Forex quotes will always come in five numbers. The last number, or smallest increment, is known as a pip. There are two parts two a Forex quote: the bid price and ask price. The bid price that where the market maker is willing to buy the currency. The ask price is that where the market maker is willing to sell the currency. The cost of the trade is the spread between the ask and bid price. A quote for USD/CAD of 1.2031/36 indicates a spread of five pips. This spread must be made up before the trade becomes profitable.

Understanding Forex Quotes

The best way to get a grip is to look at a typical trade. Assume you expect the US dollar (USD) to rise in value against the Swiss franc (CHF). To execute the trade you would need to simultaneously sell francs and buy dollars.
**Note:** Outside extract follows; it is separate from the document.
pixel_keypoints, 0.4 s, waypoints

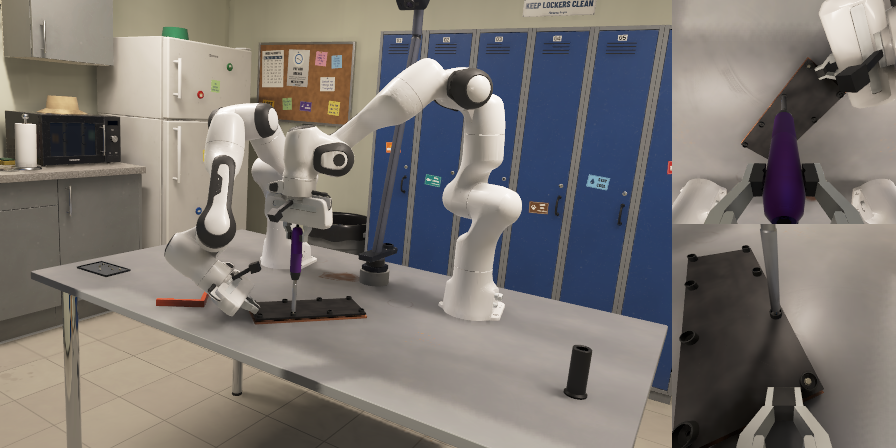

The current quote is USD/CHF 1.1645/50.

You execute the trade and buy $100,000 and sell 116,450 francs. You are now long the USD and short the CHF. You need the asking price to move above 1.1650 to make a profit on the trade. But something goes wrong and the price moves down to 1.1045. To stop the loss you need to sell the dollars and buy back the francs. You sell your $100,000 for 110,450 francs for a loss of 6,000 francs. To convert the loss to USD, simply divide by the exchange rate. In this case the 6,000 franc loss converts to $5,432.